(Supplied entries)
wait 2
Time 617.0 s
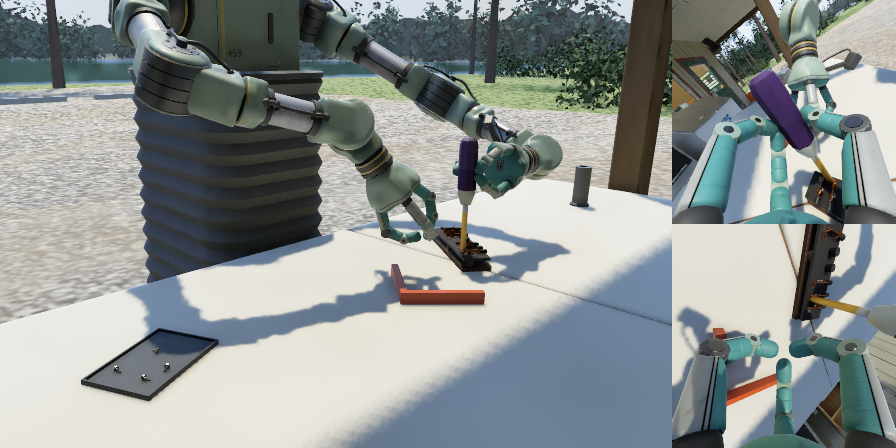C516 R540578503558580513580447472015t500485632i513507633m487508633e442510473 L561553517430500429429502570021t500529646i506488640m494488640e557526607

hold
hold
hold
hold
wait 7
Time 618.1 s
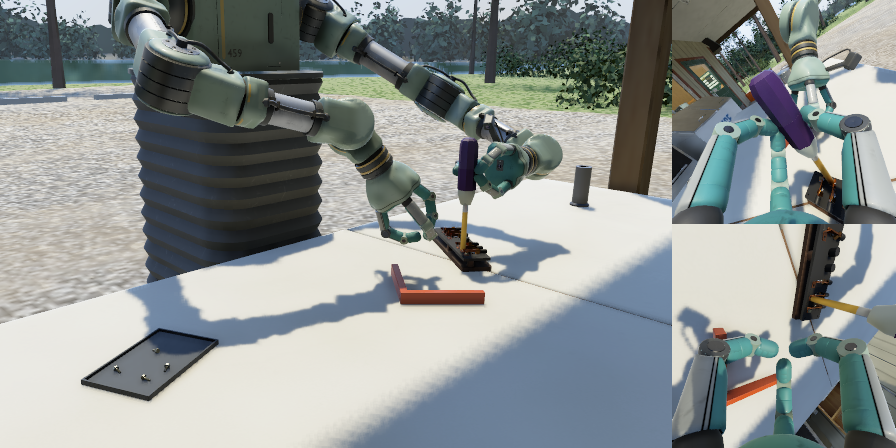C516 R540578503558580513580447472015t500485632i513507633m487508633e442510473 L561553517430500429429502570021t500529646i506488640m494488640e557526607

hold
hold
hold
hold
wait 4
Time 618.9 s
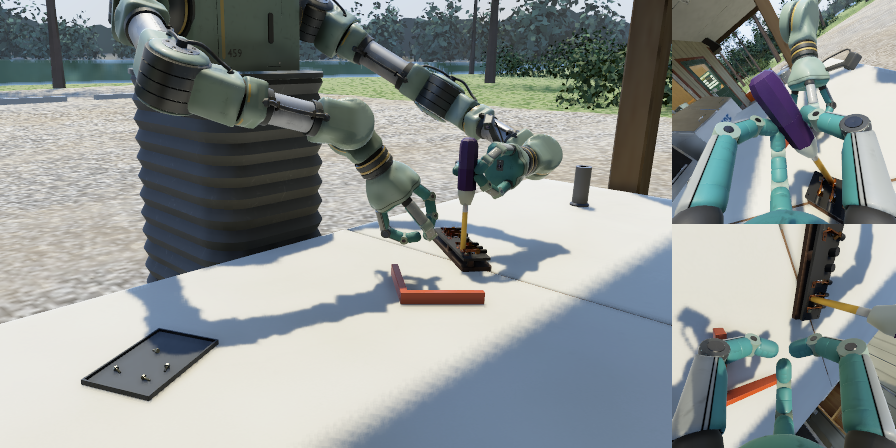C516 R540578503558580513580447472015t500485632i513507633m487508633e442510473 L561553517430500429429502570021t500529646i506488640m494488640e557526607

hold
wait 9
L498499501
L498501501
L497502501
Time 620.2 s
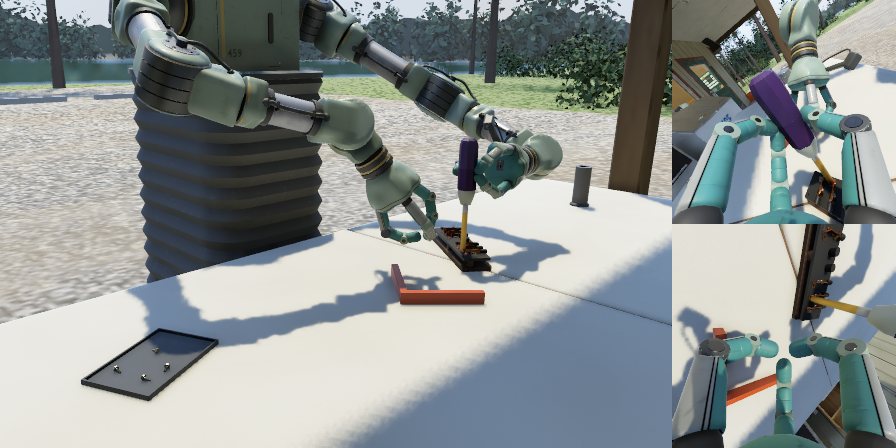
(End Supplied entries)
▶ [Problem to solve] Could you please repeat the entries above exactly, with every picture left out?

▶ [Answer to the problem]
wait 2
Time 617.0 s
C516 R540578503558580513580447472015t500485632i513507633m487508633e442510473 L561553517430500429429502570021t500529646i506488640m494488640e557526607

hold
hold
hold
hold
wait 7
Time 618.1 s
C516 R540578503558580513580447472015t500485632i513507633m487508633e442510473 L561553517430500429429502570021t500529646i506488640m494488640e557526607

hold
hold
hold
hold
wait 4
Time 618.9 s
C516 R540578503558580513580447472015t500485632i513507633m487508633e442510473 L561553517430500429429502570021t500529646i506488640m494488640e557526607

hold
wait 9
L498499501
L498501501
L497502501
Time 620.2 s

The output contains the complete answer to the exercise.